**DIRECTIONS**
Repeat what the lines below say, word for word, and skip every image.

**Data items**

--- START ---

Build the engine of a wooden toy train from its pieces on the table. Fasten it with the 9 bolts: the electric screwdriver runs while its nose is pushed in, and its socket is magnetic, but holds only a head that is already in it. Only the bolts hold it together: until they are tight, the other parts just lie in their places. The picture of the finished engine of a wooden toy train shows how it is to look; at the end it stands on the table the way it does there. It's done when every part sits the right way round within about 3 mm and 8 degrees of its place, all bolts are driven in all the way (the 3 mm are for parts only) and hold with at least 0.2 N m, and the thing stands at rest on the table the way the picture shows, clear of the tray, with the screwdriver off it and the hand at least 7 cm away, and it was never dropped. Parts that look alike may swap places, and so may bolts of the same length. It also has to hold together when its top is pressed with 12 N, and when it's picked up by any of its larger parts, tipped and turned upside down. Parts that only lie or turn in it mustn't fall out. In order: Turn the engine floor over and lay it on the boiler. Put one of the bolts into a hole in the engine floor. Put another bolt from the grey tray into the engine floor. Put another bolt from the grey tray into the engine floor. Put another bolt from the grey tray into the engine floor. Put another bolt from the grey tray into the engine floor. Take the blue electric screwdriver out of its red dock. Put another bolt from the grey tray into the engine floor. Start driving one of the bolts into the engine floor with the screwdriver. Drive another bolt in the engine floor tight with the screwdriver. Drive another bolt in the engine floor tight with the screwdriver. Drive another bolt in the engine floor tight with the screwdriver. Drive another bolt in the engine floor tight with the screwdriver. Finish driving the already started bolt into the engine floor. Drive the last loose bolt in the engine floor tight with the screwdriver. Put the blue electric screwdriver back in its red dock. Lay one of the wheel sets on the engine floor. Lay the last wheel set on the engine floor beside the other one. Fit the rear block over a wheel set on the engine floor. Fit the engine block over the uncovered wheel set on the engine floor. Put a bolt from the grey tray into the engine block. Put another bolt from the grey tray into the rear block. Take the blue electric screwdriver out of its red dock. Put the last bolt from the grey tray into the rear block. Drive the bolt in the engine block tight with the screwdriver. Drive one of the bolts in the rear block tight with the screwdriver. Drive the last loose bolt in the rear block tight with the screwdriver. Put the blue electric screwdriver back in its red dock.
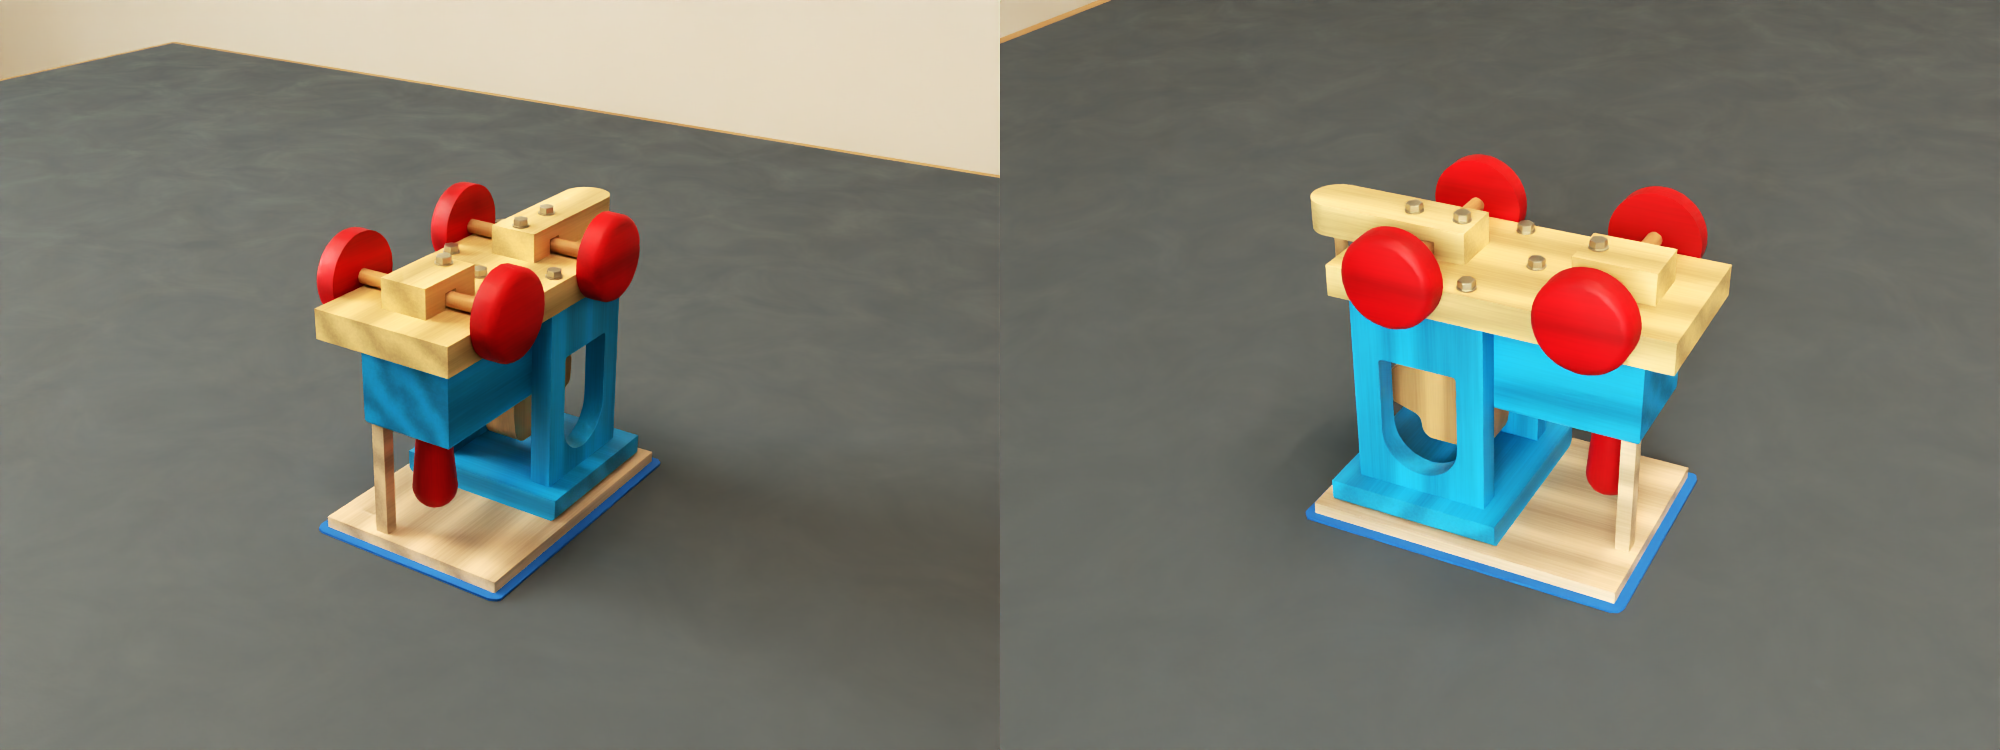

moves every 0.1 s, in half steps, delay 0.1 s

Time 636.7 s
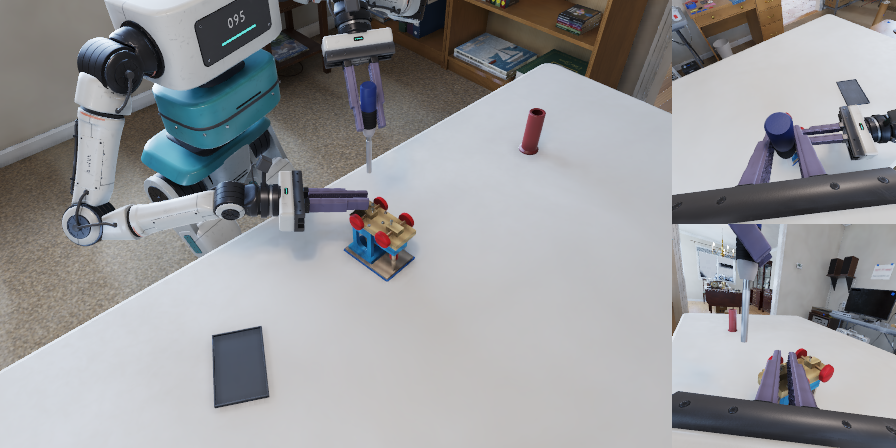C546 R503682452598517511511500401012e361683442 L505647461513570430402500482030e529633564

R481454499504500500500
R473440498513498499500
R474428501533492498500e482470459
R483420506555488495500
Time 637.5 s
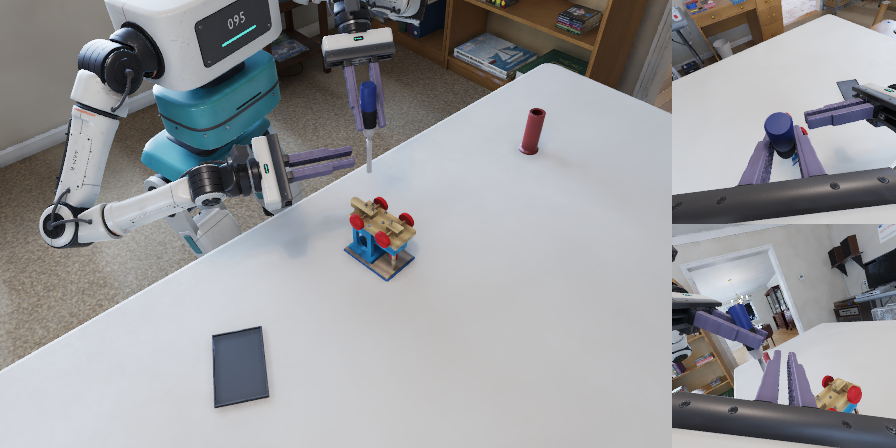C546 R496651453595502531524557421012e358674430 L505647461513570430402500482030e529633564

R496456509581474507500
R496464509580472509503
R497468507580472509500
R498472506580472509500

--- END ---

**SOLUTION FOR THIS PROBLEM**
Build the engine of a wooden toy train from its pieces on the table. Fasten it with the 9 bolts: the electric screwdriver runs while its nose is pushed in, and its socket is magnetic, but holds only a head that is already in it. Only the bolts hold it together: until they are tight, the other parts just lie in their places. The picture of the finished engine of a wooden toy train shows how it is to look; at the end it stands on the table the way it does there. It's done when every part sits the right way round within about 3 mm and 8 degrees of its place, all bolts are driven in all the way (the 3 mm are for parts only) and hold with at least 0.2 N m, and the thing stands at rest on the table the way the picture shows, clear of the tray, with the screwdriver off it and the hand at least 7 cm away, and it was never dropped. Parts that look alike may swap places, and so may bolts of the same length. It also has to hold together when its top is pressed with 12 N, and when it's picked up by any of its larger parts, tipped and turned upside down. Parts that only lie or turn in it mustn't fall out. In order: Turn the engine floor over and lay it on the boiler. Put one of the bolts into a hole in the engine floor. Put another bolt from the grey tray into the engine floor. Put another bolt from the grey tray into the engine floor. Put another bolt from the grey tray into the engine floor. Put another bolt from the grey tray into the engine floor. Take the blue electric screwdriver out of its red dock. Put another bolt from the grey tray into the engine floor. Start driving one of the bolts into the engine floor with the screwdriver. Drive another bolt in the engine floor tight with the screwdriver. Drive another bolt in the engine floor tight with the screwdriver. Drive another bolt in the engine floor tight with the screwdriver. Drive another bolt in the engine floor tight with the screwdriver. Finish driving the already started bolt into the engine floor. Drive the last loose bolt in the engine floor tight with the screwdriver. Put the blue electric screwdriver back in its red dock. Lay one of the wheel sets on the engine floor. Lay the last wheel set on the engine floor beside the other one. Fit the rear block over a wheel set on the engine floor. Fit the engine block over the uncovered wheel set on the engine floor. Put a bolt from the grey tray into the engine block. Put another bolt from the grey tray into the rear block. Take the blue electric screwdriver out of its red dock. Put the last bolt from the grey tray into the rear block. Drive the bolt in the engine block tight with the screwdriver. Drive one of the bolts in the rear block tight with the screwdriver. Drive the last loose bolt in the rear block tight with the screwdriver. Put the blue electric screwdriver back in its red dock.

moves every 0.1 s, in half steps, delay 0.1 s

Time 636.7 s
C546 R503682452598517511511500401012e361683442 L505647461513570430402500482030e529633564

R481454499504500500500
R473440498513498499500
R474428501533492498500e482470459
R483420506555488495500
Time 637.5 s
C546 R496651453595502531524557421012e358674430 L505647461513570430402500482030e529633564

R496456509581474507500
R496464509580472509503
R497468507580472509500
R498472506580472509500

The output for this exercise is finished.